Information Dynamics to present at the American Geophysical Union (AGU)
David Hill and Jason Werpy, Senior Software Architects at the USGS EROS Data Center, will be presenting at the 2011 fall AGU meeting (http://sites.agu.org/fallmeeting/) in San Francisco, California on Thursday, December 8th. David Hill will be giving a presentation titled Satellite Imagery Production and Processing Using Apache Hadoop. The presentation will detail his work at EROS Data Center creating a framework for science data processing. Jason Werpy will be presenting a poster talk on Metrics Measurement for Data Services. This presentation will outline the challenges in collection metrics for data processing services offered by the LP DAAC.
Abstract: Satellite Imagery Production and Processing Using Apache Hadoop (D. V. Hill)
The United States Geological Survey's (USGS) Earth Resources Observation and Science (EROS) Center Land Science Research and Development (LSRD) project has devised a method to fulfill its processing needs for Essential Climate Variable (ECV) production from the Landsat archive using Apache Hadoop.
Apache Hadoop is the distributed processing technology at the heart of many large-scale, processing solutions implemented at well-known companies such as Yahoo, Amazon, and Facebook. It is a proven framework and can be used to process petabytes of data on thousands of processors concurrently. It is a natural fit for producing satellite imagery and requires only a few simple modifications to serve the needs of science data processing.
This presentation provides an invaluable learning opportunity and should be heard by anyone doing large scale image processing today. The session will cover a description of the problem space, evaluation of alternatives, feature set overview, configuration of Hadoop for satellite image processing, real-world performance results, tuning recommendations and finally challenges and ongoing activities. It will also present how the LSRD project built a 102 core processing cluster with no financial hardware investment and achieved ten times the initial daily throughput requirements with a full time staff of only one engineer.
Abstract: Metrics Measurement for Data Services (J. Werpy)
Recent advancements in Earth Science Systems data distribution include the addition of services that manipulate and process data before delivery to the user. Historically, users must process data locally after downloading inputs from a data center. The metrics for user downloads represent a large volume of data distribution, against which archive performance is measured. With value-added services delivering data processed into smaller, user-defined products, new metrics are required to adequately characterize the effectiveness of service-based distribution.

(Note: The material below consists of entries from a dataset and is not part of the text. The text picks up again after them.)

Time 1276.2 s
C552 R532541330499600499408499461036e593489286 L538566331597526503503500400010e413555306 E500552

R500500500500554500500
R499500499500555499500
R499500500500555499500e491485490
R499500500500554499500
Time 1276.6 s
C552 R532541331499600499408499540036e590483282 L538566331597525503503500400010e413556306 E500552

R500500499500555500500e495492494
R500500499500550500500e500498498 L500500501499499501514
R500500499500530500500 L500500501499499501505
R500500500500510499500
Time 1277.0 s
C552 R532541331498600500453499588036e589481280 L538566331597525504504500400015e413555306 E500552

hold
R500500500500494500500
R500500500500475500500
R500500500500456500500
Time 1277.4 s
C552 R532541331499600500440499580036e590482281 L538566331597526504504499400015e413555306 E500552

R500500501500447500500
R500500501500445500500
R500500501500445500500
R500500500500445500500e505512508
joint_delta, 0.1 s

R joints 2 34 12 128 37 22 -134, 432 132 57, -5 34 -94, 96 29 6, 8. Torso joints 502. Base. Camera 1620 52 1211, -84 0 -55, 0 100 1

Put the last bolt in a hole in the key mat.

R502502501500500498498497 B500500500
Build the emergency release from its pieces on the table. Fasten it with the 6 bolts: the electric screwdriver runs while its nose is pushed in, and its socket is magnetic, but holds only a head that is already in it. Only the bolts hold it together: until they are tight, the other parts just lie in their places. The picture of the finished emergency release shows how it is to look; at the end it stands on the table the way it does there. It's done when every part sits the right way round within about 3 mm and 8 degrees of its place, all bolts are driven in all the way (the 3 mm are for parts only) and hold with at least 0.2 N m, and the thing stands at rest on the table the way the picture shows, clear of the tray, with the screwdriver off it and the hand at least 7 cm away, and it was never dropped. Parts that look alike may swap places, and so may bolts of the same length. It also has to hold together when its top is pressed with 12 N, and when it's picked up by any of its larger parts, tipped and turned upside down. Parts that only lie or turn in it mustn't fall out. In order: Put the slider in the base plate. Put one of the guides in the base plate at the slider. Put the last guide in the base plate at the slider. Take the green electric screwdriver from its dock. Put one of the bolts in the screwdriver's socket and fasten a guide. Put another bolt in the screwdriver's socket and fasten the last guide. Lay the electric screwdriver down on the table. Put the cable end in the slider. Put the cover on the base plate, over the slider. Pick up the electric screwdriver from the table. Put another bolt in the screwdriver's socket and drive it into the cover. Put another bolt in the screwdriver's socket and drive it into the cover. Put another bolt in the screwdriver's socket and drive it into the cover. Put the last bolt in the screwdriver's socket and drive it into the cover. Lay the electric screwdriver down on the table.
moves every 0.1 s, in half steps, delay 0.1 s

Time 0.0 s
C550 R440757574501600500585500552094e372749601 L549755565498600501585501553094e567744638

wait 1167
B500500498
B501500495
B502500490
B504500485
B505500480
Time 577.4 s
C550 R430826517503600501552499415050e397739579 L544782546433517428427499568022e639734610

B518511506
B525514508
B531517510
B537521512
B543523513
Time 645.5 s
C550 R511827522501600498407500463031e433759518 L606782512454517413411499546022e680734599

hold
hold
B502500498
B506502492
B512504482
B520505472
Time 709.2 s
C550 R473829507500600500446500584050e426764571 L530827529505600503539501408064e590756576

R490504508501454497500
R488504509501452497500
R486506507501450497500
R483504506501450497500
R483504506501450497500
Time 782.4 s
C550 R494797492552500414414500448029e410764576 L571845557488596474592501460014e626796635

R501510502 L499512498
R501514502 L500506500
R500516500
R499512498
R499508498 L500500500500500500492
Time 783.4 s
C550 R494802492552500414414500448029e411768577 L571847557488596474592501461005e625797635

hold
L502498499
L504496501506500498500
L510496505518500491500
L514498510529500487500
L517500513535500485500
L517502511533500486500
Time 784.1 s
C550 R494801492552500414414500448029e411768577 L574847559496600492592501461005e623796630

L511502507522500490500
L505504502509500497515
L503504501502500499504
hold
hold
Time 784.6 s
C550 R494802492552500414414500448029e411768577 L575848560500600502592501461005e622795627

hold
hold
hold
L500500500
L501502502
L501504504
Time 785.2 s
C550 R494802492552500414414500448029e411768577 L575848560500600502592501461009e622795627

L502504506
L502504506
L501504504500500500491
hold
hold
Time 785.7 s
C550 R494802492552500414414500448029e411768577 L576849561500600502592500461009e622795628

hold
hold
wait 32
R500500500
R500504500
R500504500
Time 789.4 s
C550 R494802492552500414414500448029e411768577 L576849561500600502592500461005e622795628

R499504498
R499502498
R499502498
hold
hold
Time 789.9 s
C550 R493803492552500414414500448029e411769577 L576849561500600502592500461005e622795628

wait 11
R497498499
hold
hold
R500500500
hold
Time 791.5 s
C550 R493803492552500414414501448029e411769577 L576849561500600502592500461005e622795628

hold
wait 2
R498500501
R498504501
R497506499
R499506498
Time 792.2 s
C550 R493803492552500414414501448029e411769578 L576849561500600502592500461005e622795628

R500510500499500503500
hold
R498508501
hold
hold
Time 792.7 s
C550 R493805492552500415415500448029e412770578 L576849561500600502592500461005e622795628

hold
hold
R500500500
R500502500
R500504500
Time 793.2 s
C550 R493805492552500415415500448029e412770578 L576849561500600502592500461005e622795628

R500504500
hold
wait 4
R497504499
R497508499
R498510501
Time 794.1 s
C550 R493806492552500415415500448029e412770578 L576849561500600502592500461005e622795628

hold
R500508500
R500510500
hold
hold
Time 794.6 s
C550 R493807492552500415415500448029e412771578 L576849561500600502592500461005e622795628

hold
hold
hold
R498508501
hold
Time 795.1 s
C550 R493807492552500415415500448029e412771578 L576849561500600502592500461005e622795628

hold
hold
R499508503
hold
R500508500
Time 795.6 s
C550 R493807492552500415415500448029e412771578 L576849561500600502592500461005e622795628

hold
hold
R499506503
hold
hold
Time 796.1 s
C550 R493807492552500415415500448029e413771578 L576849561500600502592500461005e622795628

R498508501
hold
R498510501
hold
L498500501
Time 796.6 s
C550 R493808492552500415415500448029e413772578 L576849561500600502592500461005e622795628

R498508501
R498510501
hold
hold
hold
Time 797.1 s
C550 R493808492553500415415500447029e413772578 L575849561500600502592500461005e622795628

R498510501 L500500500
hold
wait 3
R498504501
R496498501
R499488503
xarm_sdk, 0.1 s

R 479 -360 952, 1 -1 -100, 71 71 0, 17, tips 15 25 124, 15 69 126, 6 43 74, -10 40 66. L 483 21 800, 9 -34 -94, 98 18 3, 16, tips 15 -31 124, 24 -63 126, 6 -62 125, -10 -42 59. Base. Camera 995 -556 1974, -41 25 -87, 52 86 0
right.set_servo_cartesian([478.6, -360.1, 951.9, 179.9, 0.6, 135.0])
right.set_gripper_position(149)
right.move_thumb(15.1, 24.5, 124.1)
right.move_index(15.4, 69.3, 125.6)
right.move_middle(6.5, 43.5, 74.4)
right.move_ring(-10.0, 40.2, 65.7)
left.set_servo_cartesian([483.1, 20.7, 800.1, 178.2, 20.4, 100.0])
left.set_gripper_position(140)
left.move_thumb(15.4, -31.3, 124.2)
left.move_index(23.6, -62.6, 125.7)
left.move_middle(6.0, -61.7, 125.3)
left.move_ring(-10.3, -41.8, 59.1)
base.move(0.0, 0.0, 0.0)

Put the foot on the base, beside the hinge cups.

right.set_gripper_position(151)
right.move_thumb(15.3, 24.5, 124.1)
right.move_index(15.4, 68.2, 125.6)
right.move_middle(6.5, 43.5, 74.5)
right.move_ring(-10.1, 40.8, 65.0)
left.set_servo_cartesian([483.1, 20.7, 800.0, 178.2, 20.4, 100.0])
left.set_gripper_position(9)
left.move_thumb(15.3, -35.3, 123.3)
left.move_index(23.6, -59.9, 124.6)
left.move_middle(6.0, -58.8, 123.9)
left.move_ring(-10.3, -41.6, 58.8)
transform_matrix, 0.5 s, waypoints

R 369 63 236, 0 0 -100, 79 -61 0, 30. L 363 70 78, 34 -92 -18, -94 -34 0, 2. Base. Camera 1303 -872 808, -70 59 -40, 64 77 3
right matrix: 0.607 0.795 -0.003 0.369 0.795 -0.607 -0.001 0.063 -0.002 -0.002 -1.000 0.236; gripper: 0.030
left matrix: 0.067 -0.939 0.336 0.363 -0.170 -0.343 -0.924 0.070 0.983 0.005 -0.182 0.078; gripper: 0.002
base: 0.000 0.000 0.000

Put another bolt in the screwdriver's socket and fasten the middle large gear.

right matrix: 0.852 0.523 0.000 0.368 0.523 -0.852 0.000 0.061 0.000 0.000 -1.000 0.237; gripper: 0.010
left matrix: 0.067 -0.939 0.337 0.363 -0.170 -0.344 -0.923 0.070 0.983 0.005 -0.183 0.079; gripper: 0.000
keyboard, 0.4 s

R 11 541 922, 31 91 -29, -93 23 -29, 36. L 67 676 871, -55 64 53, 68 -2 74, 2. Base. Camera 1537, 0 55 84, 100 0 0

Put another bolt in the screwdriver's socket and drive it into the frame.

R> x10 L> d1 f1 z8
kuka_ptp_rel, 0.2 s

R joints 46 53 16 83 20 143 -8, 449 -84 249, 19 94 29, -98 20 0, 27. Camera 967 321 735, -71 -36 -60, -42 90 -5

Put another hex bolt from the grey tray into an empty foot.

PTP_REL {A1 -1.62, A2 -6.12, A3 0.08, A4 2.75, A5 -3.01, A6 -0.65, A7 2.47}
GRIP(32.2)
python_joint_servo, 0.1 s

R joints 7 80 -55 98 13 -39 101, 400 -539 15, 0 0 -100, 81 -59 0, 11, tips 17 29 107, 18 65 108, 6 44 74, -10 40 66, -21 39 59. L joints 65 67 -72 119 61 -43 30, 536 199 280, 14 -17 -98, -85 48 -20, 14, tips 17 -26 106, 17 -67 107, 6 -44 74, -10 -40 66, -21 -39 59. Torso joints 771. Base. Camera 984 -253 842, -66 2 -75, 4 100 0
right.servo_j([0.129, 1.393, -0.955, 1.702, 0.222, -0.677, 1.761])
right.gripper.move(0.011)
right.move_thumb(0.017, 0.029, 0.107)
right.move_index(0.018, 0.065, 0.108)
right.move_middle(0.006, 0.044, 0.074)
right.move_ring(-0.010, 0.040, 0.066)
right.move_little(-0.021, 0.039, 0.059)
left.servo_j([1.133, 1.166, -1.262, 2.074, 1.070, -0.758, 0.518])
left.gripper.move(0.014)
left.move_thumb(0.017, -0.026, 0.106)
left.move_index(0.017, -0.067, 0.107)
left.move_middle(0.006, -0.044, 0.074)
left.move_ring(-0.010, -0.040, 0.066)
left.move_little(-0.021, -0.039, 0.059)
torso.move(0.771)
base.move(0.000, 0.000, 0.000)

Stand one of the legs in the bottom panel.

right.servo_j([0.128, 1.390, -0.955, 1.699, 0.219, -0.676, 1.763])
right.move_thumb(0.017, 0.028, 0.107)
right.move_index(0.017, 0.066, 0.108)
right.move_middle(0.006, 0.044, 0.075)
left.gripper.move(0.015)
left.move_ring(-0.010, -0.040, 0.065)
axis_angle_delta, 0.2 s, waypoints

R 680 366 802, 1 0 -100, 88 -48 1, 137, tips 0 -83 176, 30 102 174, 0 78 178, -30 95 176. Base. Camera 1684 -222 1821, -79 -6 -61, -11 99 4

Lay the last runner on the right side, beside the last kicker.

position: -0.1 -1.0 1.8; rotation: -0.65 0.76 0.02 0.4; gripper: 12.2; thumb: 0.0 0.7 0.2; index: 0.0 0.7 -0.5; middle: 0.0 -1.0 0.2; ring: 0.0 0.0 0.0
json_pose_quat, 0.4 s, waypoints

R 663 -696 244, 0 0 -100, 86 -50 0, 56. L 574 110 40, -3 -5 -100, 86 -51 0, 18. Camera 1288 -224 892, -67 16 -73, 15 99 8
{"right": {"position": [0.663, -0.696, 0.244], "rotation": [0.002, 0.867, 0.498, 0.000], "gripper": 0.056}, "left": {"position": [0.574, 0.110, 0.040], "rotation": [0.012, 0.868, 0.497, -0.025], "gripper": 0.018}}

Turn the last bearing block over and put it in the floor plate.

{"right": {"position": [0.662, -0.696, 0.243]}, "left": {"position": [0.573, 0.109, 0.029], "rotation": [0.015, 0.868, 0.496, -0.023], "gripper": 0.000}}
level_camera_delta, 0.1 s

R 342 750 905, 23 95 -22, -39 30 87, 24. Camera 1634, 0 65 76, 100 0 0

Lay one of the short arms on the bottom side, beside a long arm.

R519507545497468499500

The first key indicator is the reduced volume of data that the users download in relation to the size of the inputs. The processing effort applied to processing the final product is a second metric needed to scope system infrastructure to support value-added services. Third, in certain cases processing may occur at a location other than the host archive, or data from multiple archives is utilized to create a fusion product. Metrics tracking distribution from the originating data source through a processing center to a user introduces the complexity of potentially overlapping or excluded measurements.
Providing reduced-volume products from multiple data centers is a significant advancement in science data distribution, and should be tracked accordingly. The responsibility of accurately measuring a data center's capacity and success distributing products through value-added services is achievable with the implementation of new methods for metrics collection.